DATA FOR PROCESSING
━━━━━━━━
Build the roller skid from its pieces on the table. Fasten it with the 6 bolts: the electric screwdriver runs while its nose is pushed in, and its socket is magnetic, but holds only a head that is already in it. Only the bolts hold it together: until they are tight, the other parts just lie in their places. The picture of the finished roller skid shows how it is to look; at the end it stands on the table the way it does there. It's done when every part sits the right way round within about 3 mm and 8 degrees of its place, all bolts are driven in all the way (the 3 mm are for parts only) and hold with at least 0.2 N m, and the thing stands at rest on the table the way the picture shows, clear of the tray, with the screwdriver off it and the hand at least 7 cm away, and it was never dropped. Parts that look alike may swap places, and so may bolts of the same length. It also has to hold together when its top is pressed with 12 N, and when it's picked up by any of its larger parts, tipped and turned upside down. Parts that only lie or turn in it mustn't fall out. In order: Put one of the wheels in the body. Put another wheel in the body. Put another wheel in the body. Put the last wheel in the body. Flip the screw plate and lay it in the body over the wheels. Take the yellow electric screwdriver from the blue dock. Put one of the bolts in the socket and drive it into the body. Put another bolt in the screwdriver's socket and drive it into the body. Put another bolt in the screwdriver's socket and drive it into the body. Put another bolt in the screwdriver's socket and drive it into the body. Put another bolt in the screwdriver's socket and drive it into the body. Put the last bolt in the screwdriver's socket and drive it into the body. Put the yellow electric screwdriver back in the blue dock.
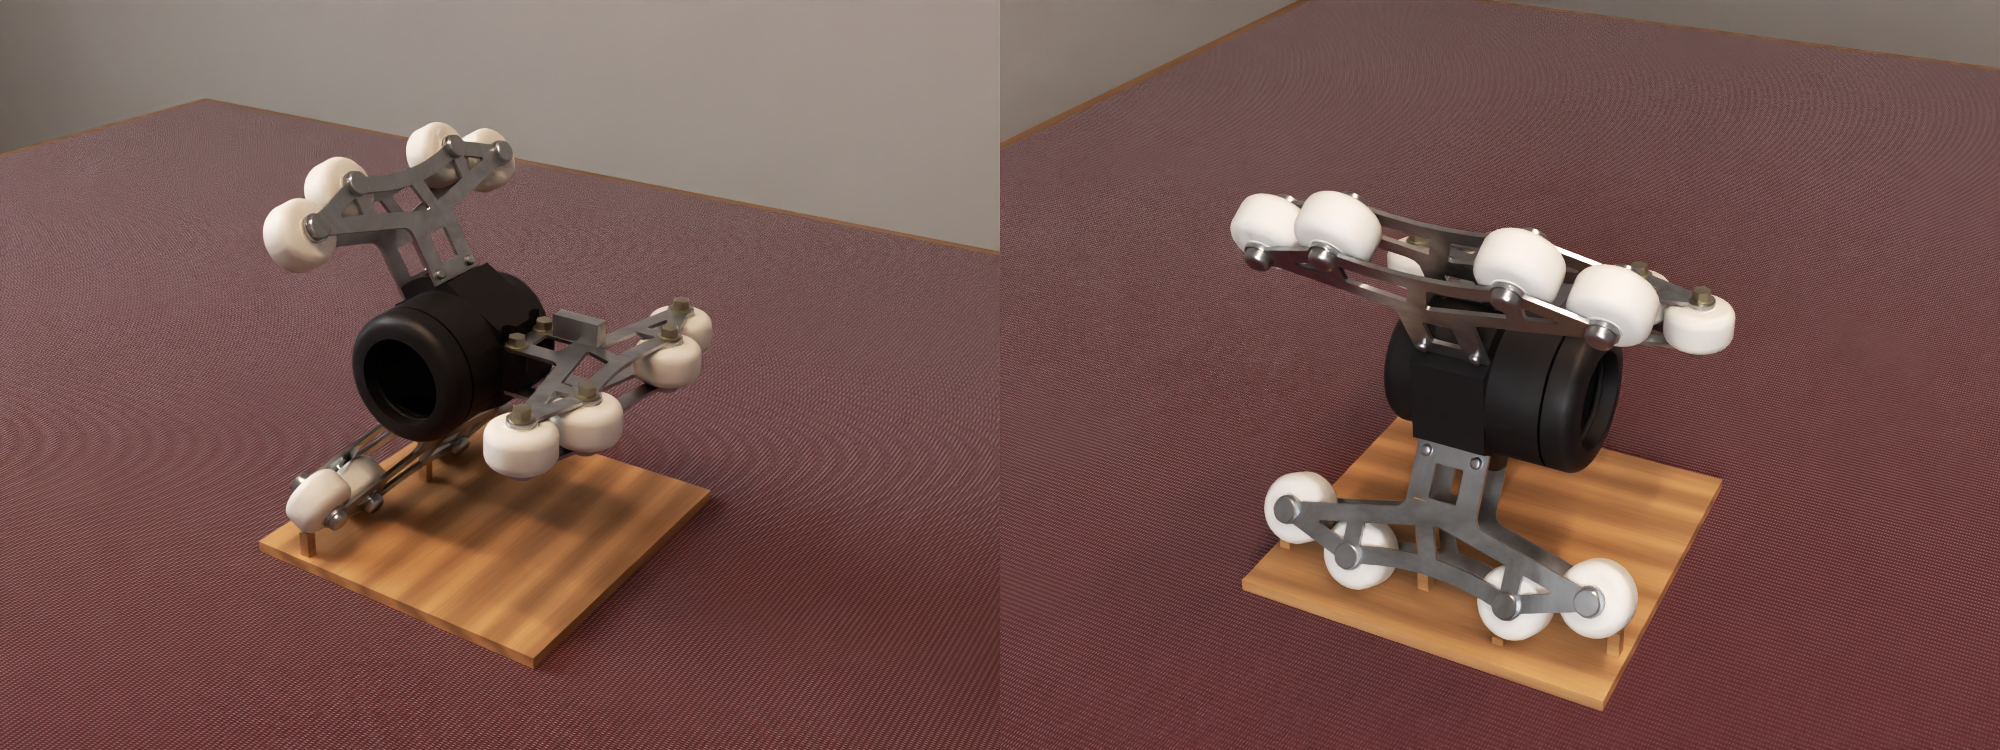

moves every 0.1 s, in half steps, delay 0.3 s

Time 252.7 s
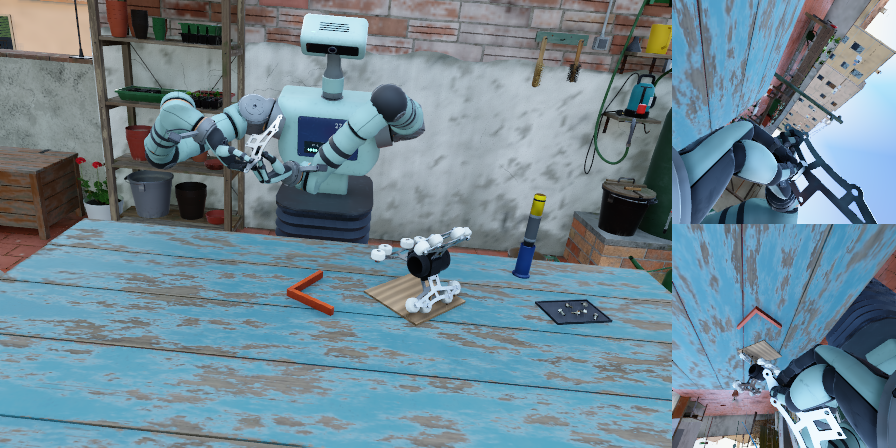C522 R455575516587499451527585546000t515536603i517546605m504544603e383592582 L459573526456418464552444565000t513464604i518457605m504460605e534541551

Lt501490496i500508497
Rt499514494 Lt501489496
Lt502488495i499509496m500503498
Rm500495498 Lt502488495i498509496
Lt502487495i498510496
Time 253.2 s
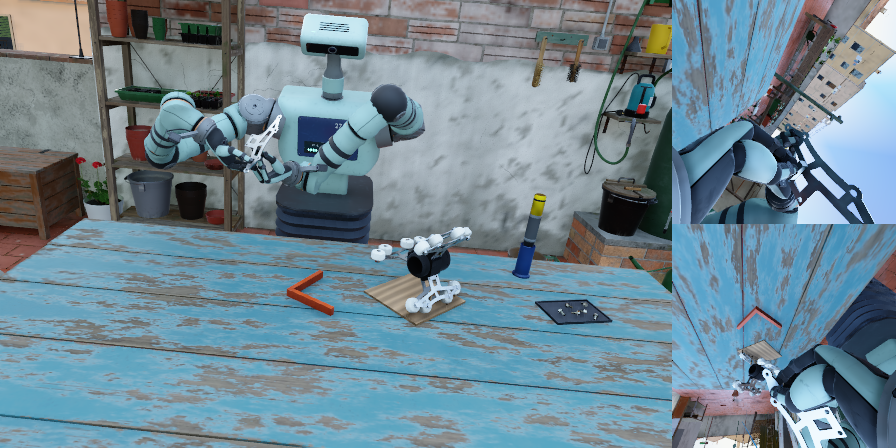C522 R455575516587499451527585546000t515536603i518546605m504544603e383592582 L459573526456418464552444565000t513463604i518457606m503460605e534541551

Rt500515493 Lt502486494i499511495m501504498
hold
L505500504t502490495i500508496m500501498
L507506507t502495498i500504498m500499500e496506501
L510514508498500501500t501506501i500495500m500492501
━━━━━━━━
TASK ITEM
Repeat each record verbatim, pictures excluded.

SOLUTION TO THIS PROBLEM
Build the roller skid from its pieces on the table. Fasten it with the 6 bolts: the electric screwdriver runs while its nose is pushed in, and its socket is magnetic, but holds only a head that is already in it. Only the bolts hold it together: until they are tight, the other parts just lie in their places. The picture of the finished roller skid shows how it is to look; at the end it stands on the table the way it does there. It's done when every part sits the right way round within about 3 mm and 8 degrees of its place, all bolts are driven in all the way (the 3 mm are for parts only) and hold with at least 0.2 N m, and the thing stands at rest on the table the way the picture shows, clear of the tray, with the screwdriver off it and the hand at least 7 cm away, and it was never dropped. Parts that look alike may swap places, and so may bolts of the same length. It also has to hold together when its top is pressed with 12 N, and when it's picked up by any of its larger parts, tipped and turned upside down. Parts that only lie or turn in it mustn't fall out. In order: Put one of the wheels in the body. Put another wheel in the body. Put another wheel in the body. Put the last wheel in the body. Flip the screw plate and lay it in the body over the wheels. Take the yellow electric screwdriver from the blue dock. Put one of the bolts in the socket and drive it into the body. Put another bolt in the screwdriver's socket and drive it into the body. Put another bolt in the screwdriver's socket and drive it into the body. Put another bolt in the screwdriver's socket and drive it into the body. Put another bolt in the screwdriver's socket and drive it into the body. Put the last bolt in the screwdriver's socket and drive it into the body. Put the yellow electric screwdriver back in the blue dock.

moves every 0.1 s, in half steps, delay 0.3 s

Time 252.7 s
C522 R455575516587499451527585546000t515536603i517546605m504544603e383592582 L459573526456418464552444565000t513464604i518457605m504460605e534541551

Lt501490496i500508497
Rt499514494 Lt501489496
Lt502488495i499509496m500503498
Rm500495498 Lt502488495i498509496
Lt502487495i498510496
Time 253.2 s
C522 R455575516587499451527585546000t515536603i518546605m504544603e383592582 L459573526456418464552444565000t513463604i518457606m503460605e534541551

Rt500515493 Lt502486494i499511495m501504498
hold
L505500504t502490495i500508496m500501498
L507506507t502495498i500504498m500499500e496506501
L510514508498500501500t501506501i500495500m500492501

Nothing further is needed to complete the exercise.